In an attempt to bring some order to a failing reentry system, cities are taking the lead and as reported by the Manhattan Institute, some small successes are being seen, and, in one case, the focus on immediate employment will help some prisoners who are not committed criminals.
It is committed criminals who commit the highest proportion of crimes and consequently, represent the most important social locus for rehabilitative success.
“More than 700,000 prisoners will be released in the United States this year. Tragically, some two-thirds will wind up back behind bars. Improving on that record is of crucial importance, especially to cities and the mayors who lead them. The numbers are telling. Nearly 40,000 people are released to Philadelphia annually from federal and state prisons or local jails. At any given time, approximately 12,500 parolees are under mandatory supervision in Baltimore. Dallas handles the release of 400-600 newly-released prisoners every month.
“This wave of returning ex-offenders is a long-brewing side effect of the stepped-up law enforcement and tougher drug laws of the 1980s—imaginative reforms which helped bring down crime rates and contributed to the rebirth of cities such as New York.
“Today, the challenge has changed: returning ex-offenders need the right assistance—and incentives—to avoid returning to lives of crime.

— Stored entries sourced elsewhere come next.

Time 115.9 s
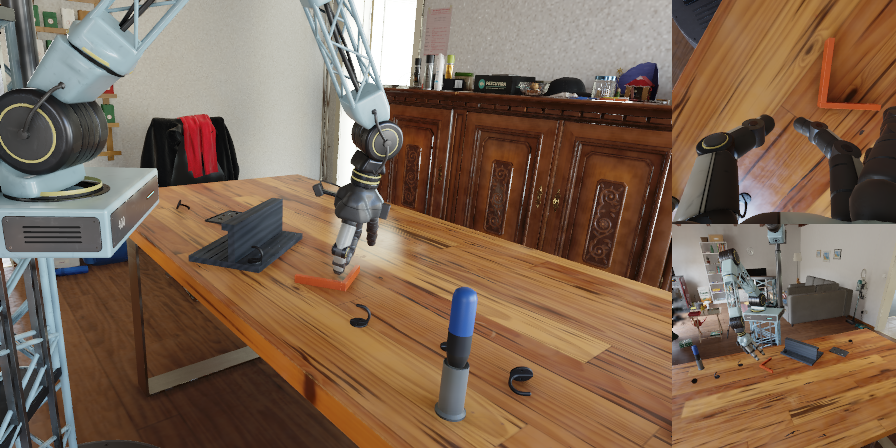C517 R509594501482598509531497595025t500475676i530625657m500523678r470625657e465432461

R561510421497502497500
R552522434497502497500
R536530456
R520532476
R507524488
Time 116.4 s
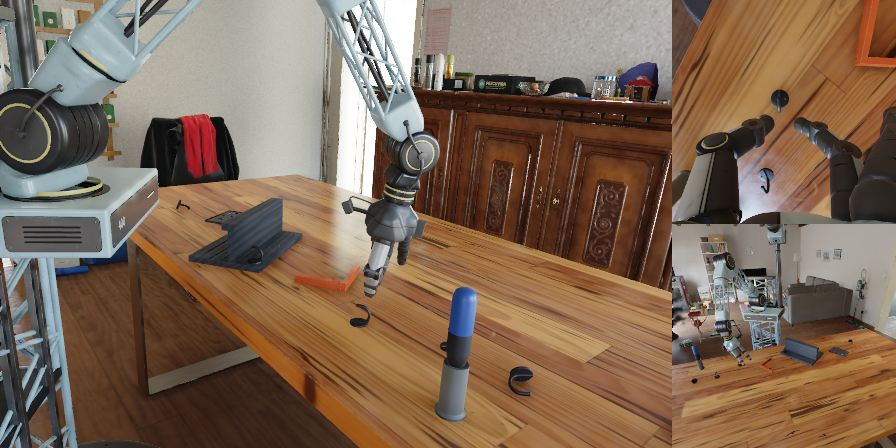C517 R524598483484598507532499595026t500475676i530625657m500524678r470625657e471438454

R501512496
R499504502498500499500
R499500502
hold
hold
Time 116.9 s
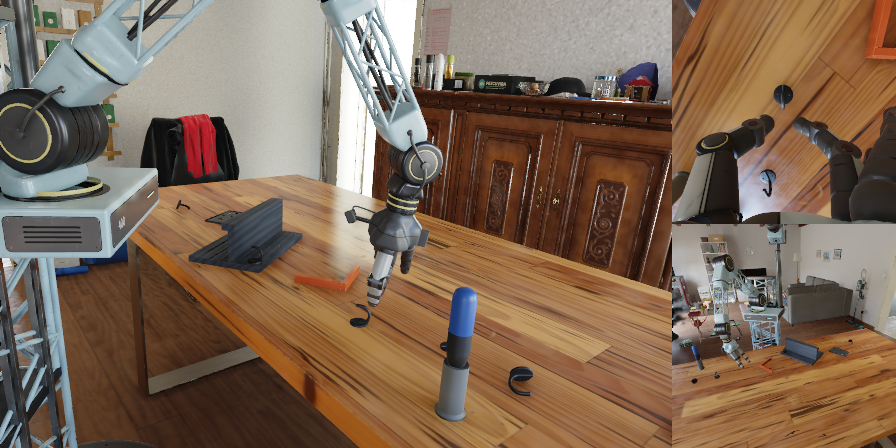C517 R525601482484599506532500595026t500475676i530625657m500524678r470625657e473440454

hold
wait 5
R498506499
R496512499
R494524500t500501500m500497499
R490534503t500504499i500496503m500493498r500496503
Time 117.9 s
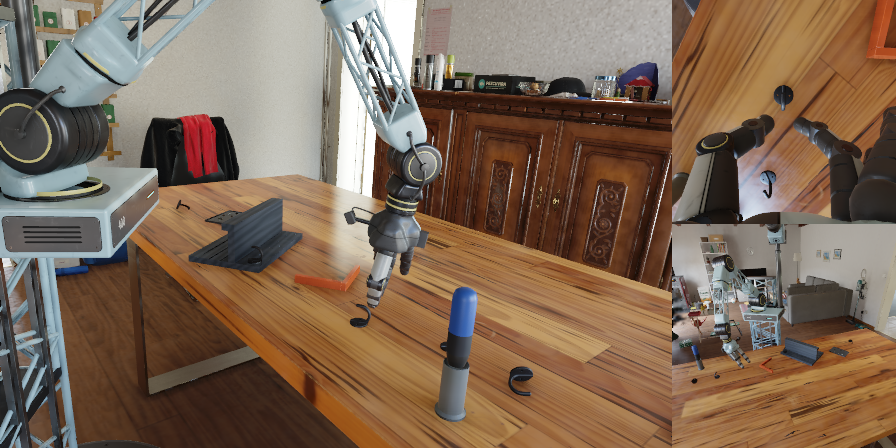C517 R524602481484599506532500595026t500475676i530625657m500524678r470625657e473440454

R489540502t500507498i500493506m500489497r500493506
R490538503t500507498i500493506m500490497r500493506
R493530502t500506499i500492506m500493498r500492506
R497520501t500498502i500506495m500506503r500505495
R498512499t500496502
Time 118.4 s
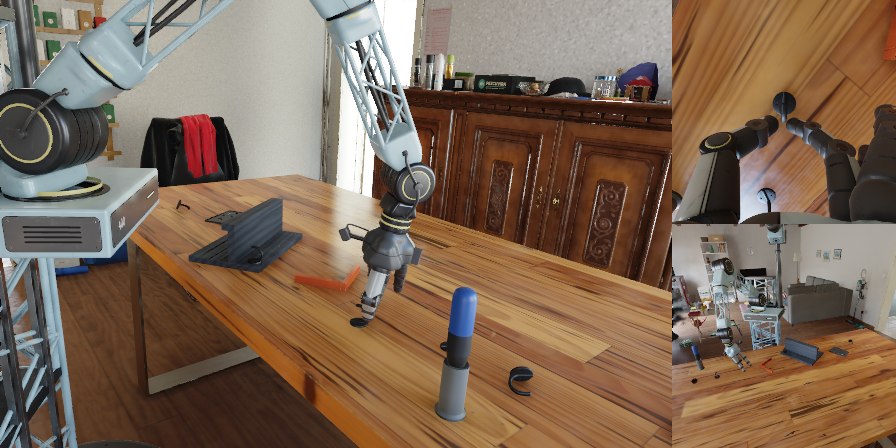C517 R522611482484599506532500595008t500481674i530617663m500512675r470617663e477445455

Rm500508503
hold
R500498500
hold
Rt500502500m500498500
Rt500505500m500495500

“Cities are often expected to take on that job. In Newark, NJ, for instance, it is not unusual for ex-offenders to walk right in to city hall looking for help. Finding a job is almost always at the top of the list.
“But cities typically have neither an independent agency with a mandate to handle prisoner reentry nor a budget to support such efforts. That's a symptom of a larger problem. In contrast with most government functions—from public health to public assistance—there is no one agency charged with, and accountable for, the job of helping ex-offenders become successful, law-abiding citizens. State corrections departments' authority and interest extends only as far as the prison gate. Parole and probation systems devote many of their resources to identifying new offenses (or technical violations) and returning those in their charge to jail. Police departments understandably focus on arresting law-breakers, not working with other agencies to share information about parolees. Social service providers operating under state or county contracts are frequently evaluated by the quantity of services they provide, rather than whether the cases they manage result in positive outcomes. No one part of government ever seems to be in charge.
“Increasingly, in cities like Newark, Jacksonville, and Chicago, mayors and municipal leaders, knowing that their cities are at risk if the reentry problem is not addressed, are taking steps to organize this disjointed non-system and to hold accountable those who are supposed to be steering former prisoners toward constructive lives. At the heart of this effort is the same strategy that made welfare reform effective in the 1990s: a focus on employment.”